La professione di sceneggiatore sta alla base di ogni storia raccontata su uno schermo: si descrive la realtà, si inventano racconti, si mescola la verità con la bugia, ma davanti a un tribunale di Stato, non si può giocare con il linguaggio o con le vite degli altri. Trumbo si trova di fronte ad una scelta etica e avrà il coraggio di opporsi ad una moderna inquisizione, consapevole (o forse non tanto) di doverne poi pagare a caro prezzo tutte le conseguenze.
Una parabola, quella narrata da Jay Roach, con il suo lavoro intitolato L’ultima parola. La vera storia di Dalton Trumbo, che ha molte attinenze con la nostra attualità: quanti hanno perso il lavoro – o addirittura la vita – per aver manifestato chiaramente e in pubblico la loro appartenenza politica, quanti sono stati perseguitati e mandati in esilio?

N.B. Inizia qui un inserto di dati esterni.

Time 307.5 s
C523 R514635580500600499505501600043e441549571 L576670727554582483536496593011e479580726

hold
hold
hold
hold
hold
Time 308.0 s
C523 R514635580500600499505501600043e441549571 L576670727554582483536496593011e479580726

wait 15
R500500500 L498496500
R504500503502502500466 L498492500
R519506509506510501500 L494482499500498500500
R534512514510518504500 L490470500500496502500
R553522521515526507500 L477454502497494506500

Il film è ambientato all’epoca dei fatti, subito dopo la seconda guerra mondiale: molti artisti e cineasti scelgono di diventare delatori pur di mantenere il prestigio (pensiamo a Elia Kazan), ma Trumbo – fronte corrucciata, sguardo indisponente e sigaretta perennemente in bocca, grazie alla bella faccia di Bryan Cranston – accetta il sospetto di essere comunista, come se fosse l’onta peggiore del mondo, attraversa il carcere, perde la fama, ma non rinuncia alla propria integrità.
Pochi sono stati quelli che, come lui, hanno considerato le udienze del Comitato per le attività antiamericane una violazione dei diritti civili e pochi, come lui, hanno disceso la parabola fino in fondo. Eppure Trumbo sarà lo scenaggiatore di uno dei film più amati da tutto il pubblico mondiale e dalla critica: Vacanze romane, del 1953.

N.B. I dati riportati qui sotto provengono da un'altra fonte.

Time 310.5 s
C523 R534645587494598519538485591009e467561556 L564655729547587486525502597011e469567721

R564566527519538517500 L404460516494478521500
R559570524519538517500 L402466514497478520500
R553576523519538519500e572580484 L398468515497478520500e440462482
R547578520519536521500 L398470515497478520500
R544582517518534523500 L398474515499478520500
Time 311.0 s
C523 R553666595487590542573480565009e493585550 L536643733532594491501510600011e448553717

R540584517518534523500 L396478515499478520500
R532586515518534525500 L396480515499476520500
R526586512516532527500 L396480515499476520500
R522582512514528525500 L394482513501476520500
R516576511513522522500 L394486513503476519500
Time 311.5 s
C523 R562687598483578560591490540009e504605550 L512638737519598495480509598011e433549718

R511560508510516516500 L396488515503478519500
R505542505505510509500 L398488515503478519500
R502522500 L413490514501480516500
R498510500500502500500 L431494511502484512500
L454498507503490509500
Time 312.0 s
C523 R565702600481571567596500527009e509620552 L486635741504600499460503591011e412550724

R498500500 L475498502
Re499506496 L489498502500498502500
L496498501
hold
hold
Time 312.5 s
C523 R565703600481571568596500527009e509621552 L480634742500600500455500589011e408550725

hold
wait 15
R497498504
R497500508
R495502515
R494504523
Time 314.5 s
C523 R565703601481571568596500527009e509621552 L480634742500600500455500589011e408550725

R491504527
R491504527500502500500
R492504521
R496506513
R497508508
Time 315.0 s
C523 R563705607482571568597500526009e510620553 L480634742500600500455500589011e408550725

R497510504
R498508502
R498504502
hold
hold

Una storia personale – l’amore incondizionato della moglie, l’attaccamento per i figli, le piccole manie come quella di scrivere immerso nella vasca da bagno, le debolezze (i fiumi di alcoll per liberare idee e creatività) – che si intreccia alla grande Storia; un uomo, in fondo, comune che perde l’eccezionalità del proprio tenore di vita a favore del Bene collettivo. Oltre alla burocrazia e alla politica, infine, è da sottolineare la bravura di Helen Miller che qui, con le sue capigliature colorate ed eccentriche, impersona chiaramente quella stampa mediocre, a caccia solo di gossip e scoop che accompagna, anche oggi, la nostra superficiale quotidianità.

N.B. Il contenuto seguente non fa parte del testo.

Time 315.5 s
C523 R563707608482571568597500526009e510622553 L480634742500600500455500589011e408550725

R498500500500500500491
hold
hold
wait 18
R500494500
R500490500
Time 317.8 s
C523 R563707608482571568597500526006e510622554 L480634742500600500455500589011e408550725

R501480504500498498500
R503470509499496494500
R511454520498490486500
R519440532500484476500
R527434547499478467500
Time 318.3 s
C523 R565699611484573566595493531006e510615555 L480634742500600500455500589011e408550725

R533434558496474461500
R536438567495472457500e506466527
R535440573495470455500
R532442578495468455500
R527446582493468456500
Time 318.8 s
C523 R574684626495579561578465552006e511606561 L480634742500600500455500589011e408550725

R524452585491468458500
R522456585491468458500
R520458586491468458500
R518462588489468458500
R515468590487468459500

Il film esce nelle sale proprio in questo periodo, quando è in atto la feroce campagna elettorale per la presidenza degli Stati Uniti: Hillary Clinton parla di ideali e di diritti e si confronta con un Donald Trump, tutto slogan e volgarità. Chissà che sceneggiatura avrebbe scritto Trumbo a partire dalla elezione del primo presidente nero e della prima candidata donna.
Qui il trailer del film:
Ci sono voluti circa 60 anni per conoscere la storia di Trumbo, ciò conferma che la libertà negli States ha due facce. Con un soggetto del genere sarebbe stato impossibile fare um brutto film. Un uomo grande in un piccolo paese.